Yeah, right, pilot error. Sounds like an engineering defect to me.



  1. Anonymously says:

    I think, generally speaking, nothing should fall off of a plane unless it hits something. Blaming this on the co-pilot doesn’t seem quite right.

  2. Dan Collins says:

    There are a lot of witnesses that say they saw the plane explode.

  3. Mike Voice says:

    …being built by countries who are incapable of controlling Muslim extremists within their borders.

    Like the U.S. (9/11) or Spain (Madrid bombings) were incapable of controlling extremists inside their borders?

  4. Neil says:

    There’s a bit more to the story than made the papers.

    It’s true that the tail of the Aerobus did fall off because the co-pilot was kicking the rudder pretty hard. Therefore, the “pilot error” finding.

    The Aerobus was on takeoff when it was caught by wake turbulence from the 747 ahead of it. Nasty stuff that. Like flying into a pair of horizontal whirlpools. The crew was trying to keep the plane under control.
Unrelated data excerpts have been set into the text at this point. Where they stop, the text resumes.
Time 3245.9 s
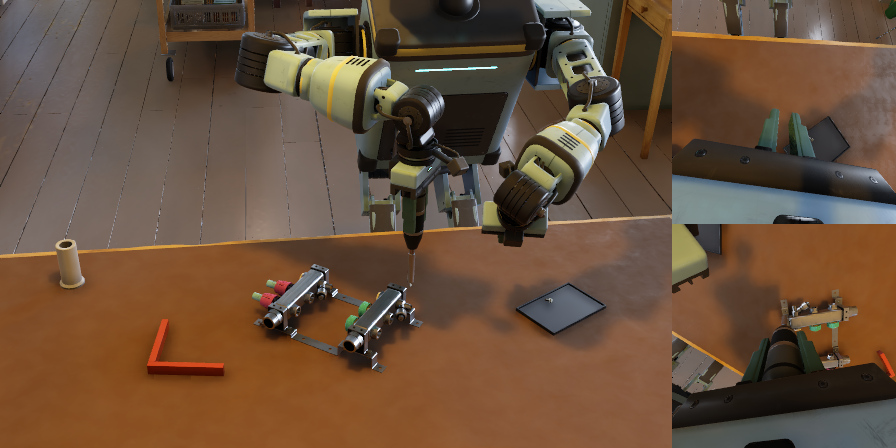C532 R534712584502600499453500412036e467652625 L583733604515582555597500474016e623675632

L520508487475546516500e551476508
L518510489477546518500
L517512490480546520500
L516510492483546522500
    But, and there’s a big BUT, the tail of a plane really isn’t meant to fall off just because you kick hard left or right rudder.
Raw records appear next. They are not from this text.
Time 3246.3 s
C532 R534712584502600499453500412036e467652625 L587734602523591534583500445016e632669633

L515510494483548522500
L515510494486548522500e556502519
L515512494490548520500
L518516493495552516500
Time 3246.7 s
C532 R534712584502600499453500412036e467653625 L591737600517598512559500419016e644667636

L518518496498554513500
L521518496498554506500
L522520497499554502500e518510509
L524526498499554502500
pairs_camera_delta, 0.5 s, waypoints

    BY FAA regulations, a plane must be designed and flite tested so that if you’re flying along straight and kick hard -sudden and full- left rudder, the tail just swings over but does not fall off. The same requirement when flying with the tail is as far left as it can go. Kick opposite rudder and the tail swings back but still does not fall off.
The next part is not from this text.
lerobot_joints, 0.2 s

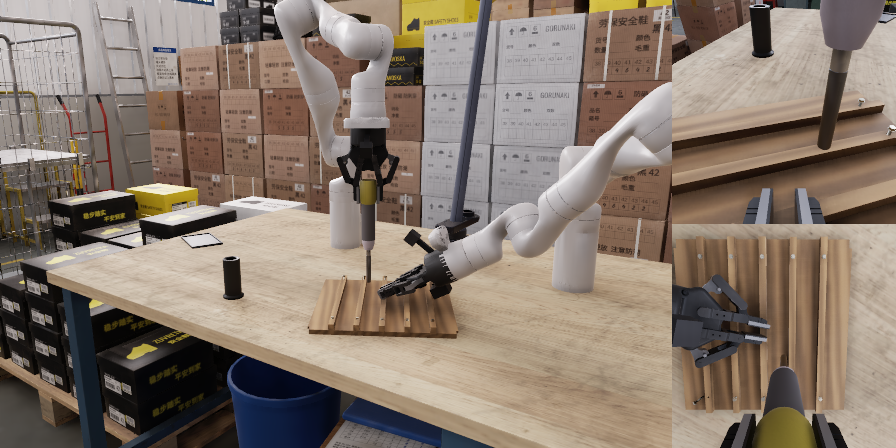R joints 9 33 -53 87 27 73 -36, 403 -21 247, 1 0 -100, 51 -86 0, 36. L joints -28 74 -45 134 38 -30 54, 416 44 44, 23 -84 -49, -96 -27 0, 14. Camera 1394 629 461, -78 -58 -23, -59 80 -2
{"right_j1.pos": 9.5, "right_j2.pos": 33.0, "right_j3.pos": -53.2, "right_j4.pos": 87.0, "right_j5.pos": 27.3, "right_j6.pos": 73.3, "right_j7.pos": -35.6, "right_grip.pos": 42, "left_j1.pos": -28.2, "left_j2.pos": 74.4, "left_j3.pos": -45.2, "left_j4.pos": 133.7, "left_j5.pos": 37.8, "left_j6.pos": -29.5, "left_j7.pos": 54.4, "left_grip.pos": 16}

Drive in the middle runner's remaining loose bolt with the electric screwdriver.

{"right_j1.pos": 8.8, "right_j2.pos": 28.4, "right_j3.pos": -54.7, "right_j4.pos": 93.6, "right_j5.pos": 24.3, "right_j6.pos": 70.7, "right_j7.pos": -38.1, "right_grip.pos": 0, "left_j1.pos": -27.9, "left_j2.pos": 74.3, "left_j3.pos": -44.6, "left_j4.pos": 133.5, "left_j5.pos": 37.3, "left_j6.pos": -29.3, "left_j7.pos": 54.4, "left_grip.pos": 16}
    So far,so good. The Aerobus, just like any big jet airliner can handle this. But, and here’s the big BUT, if you hit hard left ruddder, and while the tail is still swinging over, (“Backfield in motion”, so to speak), then go opposite hard rudder, the tail of this particular model Aerobus does fall off.

    I’ll try again. No matter how the plane is cocked, as long as it’s
    steady state, you can’t get in trouble with the rudder. But for this one model Aerobus. if the tail is still swinging one way, and you try to reverse, “Oh shit.”

    This gotcha wasn’t anticipated or covered in the regulations, design, testing, manuals or pilot training. Lots of wings have been pulled of lots of planes,especially way back when. The tail fell off? That’s a new one.

    About a year after the accident, some people, academics if I remember right, did computer simulations and saw what happened. McGraw Hill’s well respected “Aerospace Weekly” had a very nice and long write up on it.

    Personaly, Id hang it on Aerobus, not a dead co-pilot.

    OLD RULE:

    When in doubt
    Build it stout
    Out of things
    You Know about.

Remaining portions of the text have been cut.